Foto: Prof. Dr. Sigmar Schnutenhaus

Was sollten Zahnärzte tun, um eine gute Implantatprothetik zu erreichen? Bevor eine Rehabilitation mit Implantaten und Prothetik geplant wird, gehört es im Sinne eines lege artis-Ablaufs dazu, den PAR- und Funktionszustand zu erheben und Patienten, wenn nötig, entsprechend vorzubehandeln. Zu einer modernen Zahnmedizin gehört heute längst mehr: Zunehmend erfahren Zahnärzte ein Bedürfnis der Patienten nach möglichst idealer Gesamtästhetik. Inwieweit eine kieferorthopädische Vorbehandlung mit Alignern eine wertvolle Option darstellt, um implantologische Maßnahmen und prothetische Versorgungen patientenfreundlich vorzubereiten, veranschaulicht der folgende Anwenderbericht am Beispiel eines Alignersystems. Die Integration der Alignertherapie in die implantatprothetische Rehabilitation optimiert die Ausgangssituation deutlich und sorgt für eine starke Resonanz und hohe Patientenzufriedenheit.
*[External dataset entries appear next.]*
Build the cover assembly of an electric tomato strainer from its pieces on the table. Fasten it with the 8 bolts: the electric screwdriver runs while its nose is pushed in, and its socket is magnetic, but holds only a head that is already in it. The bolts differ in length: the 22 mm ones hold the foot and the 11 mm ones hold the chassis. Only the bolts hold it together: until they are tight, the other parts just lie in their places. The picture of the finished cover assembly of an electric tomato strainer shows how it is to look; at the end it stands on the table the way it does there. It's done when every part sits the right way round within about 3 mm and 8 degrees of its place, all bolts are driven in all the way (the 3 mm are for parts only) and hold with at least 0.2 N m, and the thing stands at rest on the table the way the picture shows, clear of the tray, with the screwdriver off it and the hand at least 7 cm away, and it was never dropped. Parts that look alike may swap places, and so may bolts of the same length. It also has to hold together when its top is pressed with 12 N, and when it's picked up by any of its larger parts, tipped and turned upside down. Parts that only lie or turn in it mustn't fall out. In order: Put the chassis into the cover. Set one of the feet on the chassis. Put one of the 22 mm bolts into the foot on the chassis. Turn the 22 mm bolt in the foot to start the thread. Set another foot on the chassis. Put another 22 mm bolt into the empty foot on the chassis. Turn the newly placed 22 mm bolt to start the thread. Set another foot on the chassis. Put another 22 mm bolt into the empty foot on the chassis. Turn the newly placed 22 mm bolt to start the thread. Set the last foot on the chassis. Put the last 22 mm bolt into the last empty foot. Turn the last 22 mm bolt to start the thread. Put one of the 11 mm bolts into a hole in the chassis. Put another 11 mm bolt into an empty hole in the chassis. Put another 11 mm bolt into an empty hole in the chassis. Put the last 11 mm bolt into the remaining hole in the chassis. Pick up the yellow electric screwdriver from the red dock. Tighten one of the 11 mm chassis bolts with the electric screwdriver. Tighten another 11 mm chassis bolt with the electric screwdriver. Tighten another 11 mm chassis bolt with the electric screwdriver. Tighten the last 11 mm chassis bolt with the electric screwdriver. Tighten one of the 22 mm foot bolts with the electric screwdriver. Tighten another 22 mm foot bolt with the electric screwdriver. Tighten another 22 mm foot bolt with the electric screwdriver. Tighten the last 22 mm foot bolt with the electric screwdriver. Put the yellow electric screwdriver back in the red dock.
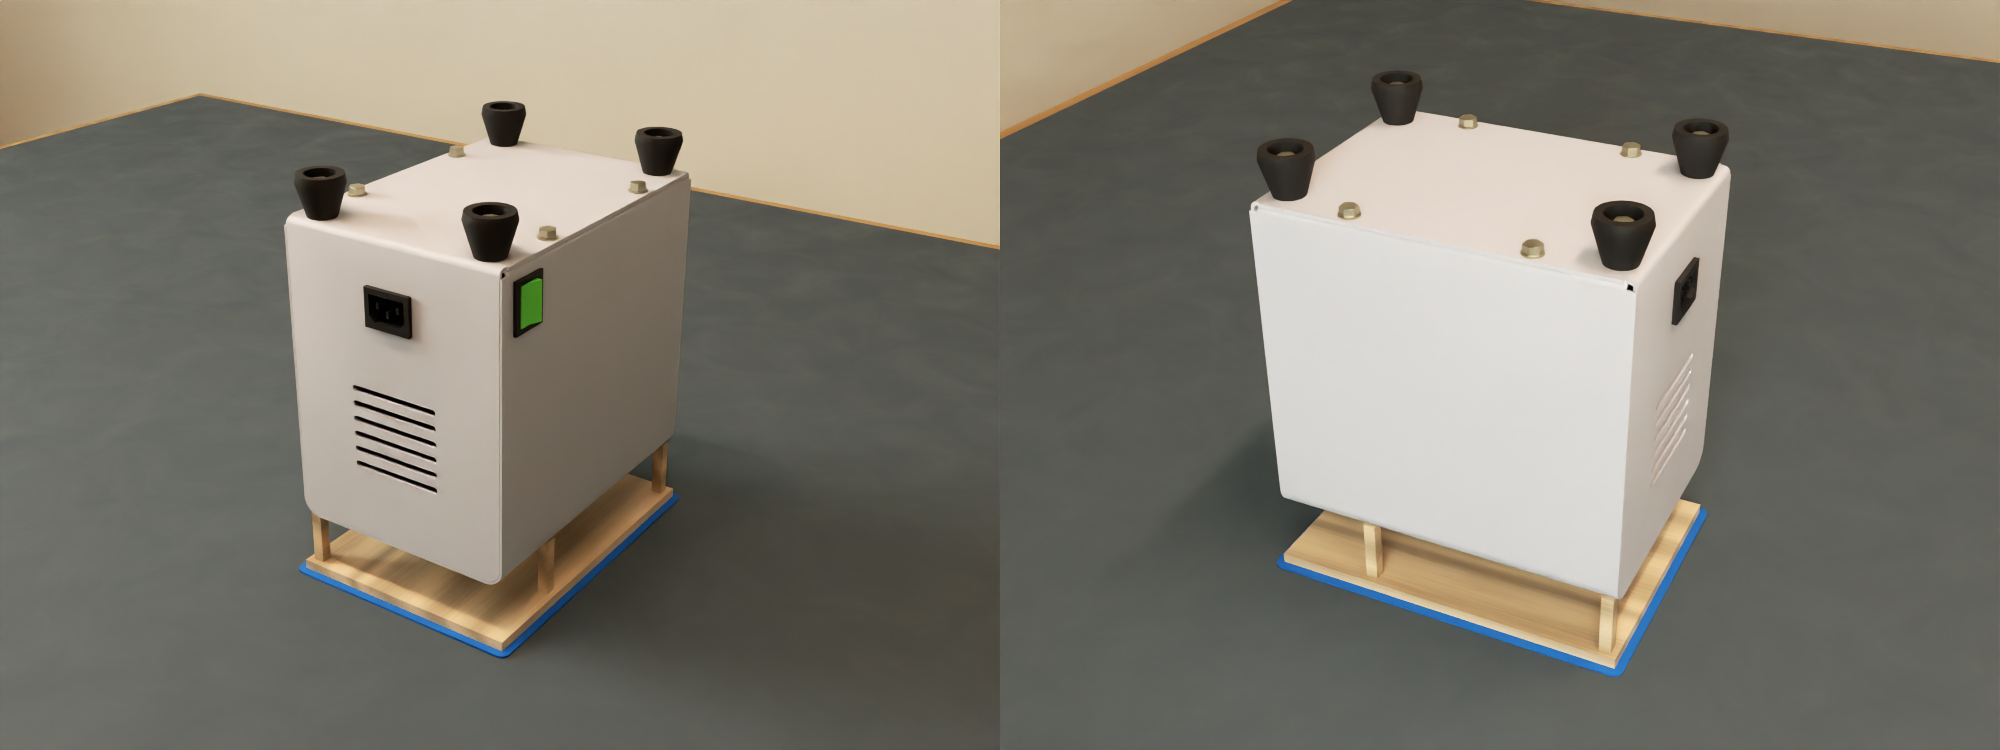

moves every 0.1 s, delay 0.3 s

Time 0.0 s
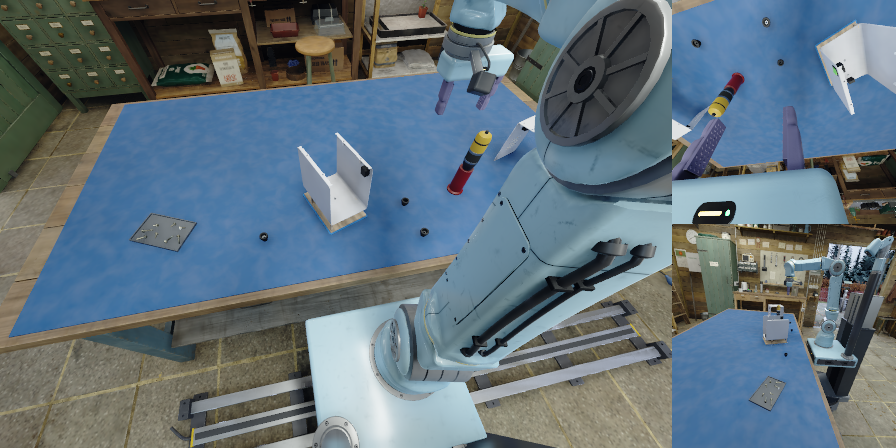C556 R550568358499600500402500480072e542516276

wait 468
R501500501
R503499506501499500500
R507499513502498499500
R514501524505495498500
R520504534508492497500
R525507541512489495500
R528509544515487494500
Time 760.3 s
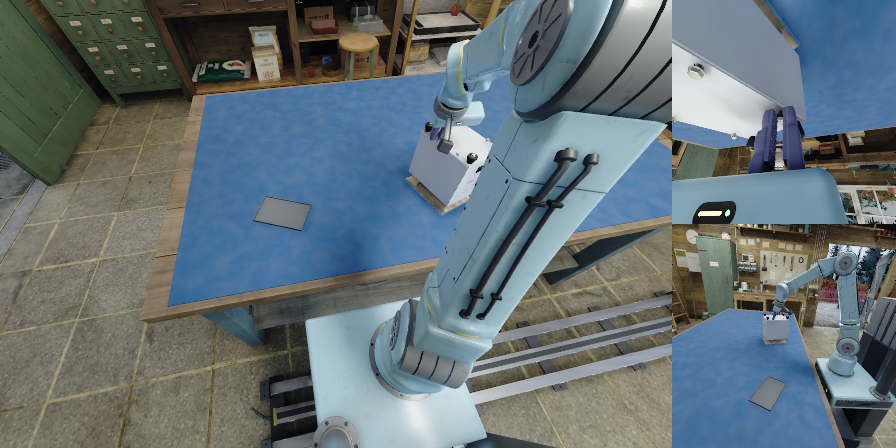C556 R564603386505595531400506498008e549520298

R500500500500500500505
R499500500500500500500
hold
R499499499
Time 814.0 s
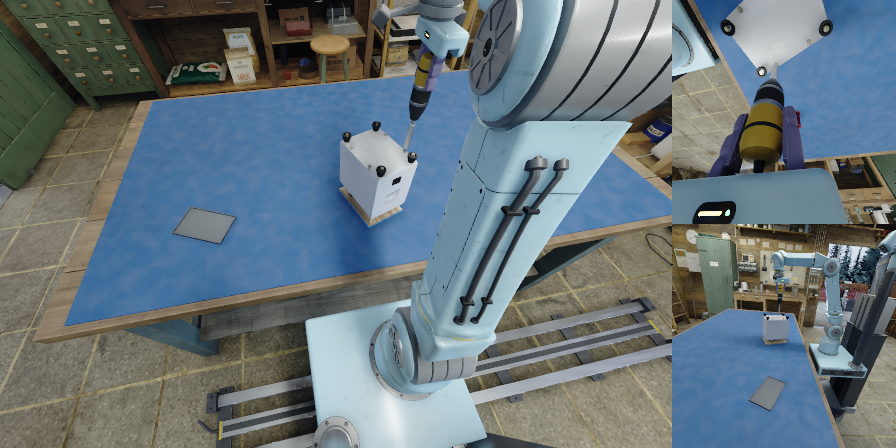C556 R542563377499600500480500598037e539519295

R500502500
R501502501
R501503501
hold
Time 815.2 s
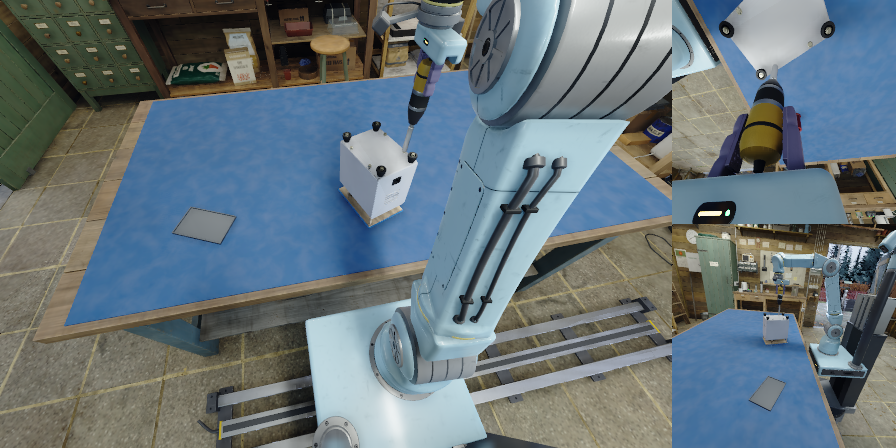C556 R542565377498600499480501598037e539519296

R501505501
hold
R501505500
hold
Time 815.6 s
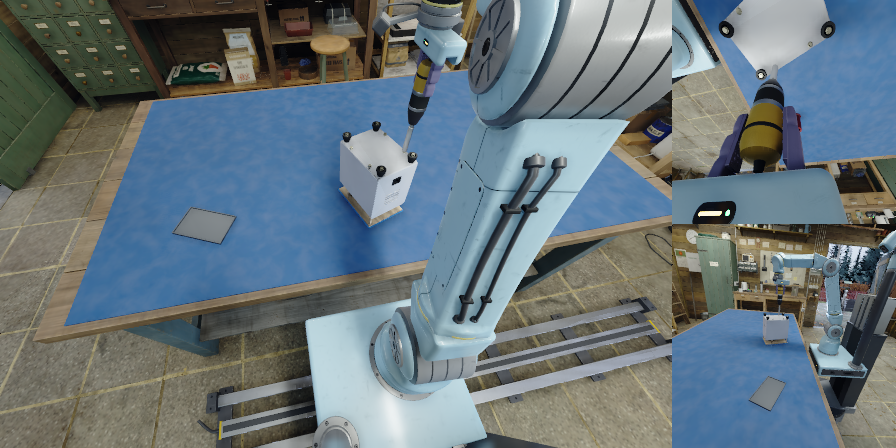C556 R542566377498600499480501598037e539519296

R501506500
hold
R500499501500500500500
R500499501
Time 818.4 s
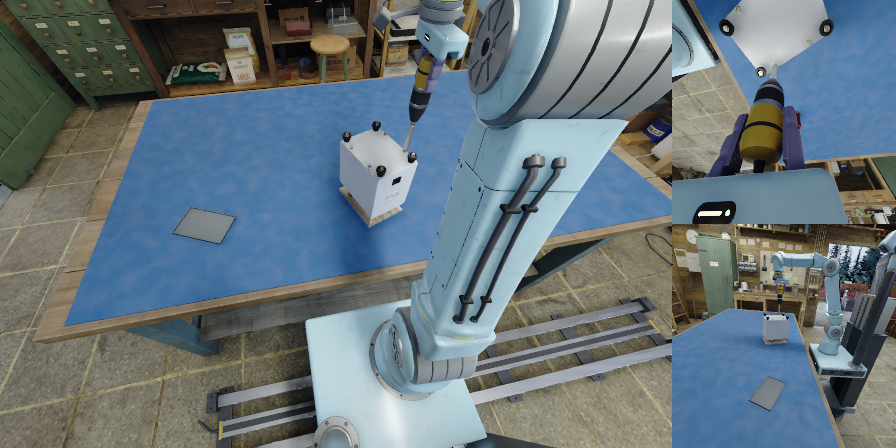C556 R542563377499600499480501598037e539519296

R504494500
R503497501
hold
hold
„Wer aufhört, besser zu werden, hat aufgehört, gut zu sein“, lautet ein Zitat des Firmengründers Robert Bosch. Dazu gehört in der Zahnmedizin, über den eigenen fachlichen Tellerrand zu blicken, offen für die Wünsche und Bedürfnisse der Patienten zu sein, ihnen zuzuhören und regelmäßig Praxisabläufe und Behandlungsverfahren auf den Prüfstand zu stellen. Nicht nur das Interesse von Patienten an der Möglichkeit, ästhetische Zahn-fehlstellungen mithilfe von diskreten transparenten Alignern in der Zahnarztpraxis korrigieren zu lassen, steigt immer mehr an. Auch die Aufmerksamkeit hinsichtlich möglichst optimaler Ästhetik bei prothetischen Restaurationen hat zugenommen. Die Erfahrung in der eigenen Praxis hat gezeigt, dass es heute eher unerwünscht ist, z. B. altersentsprechende natürliche Verschachtelungen innerhalb einer prothetischen Rehabilitation bewusst einzuarbeiten. Der Zeitgeist zielt in eine andere Richtung.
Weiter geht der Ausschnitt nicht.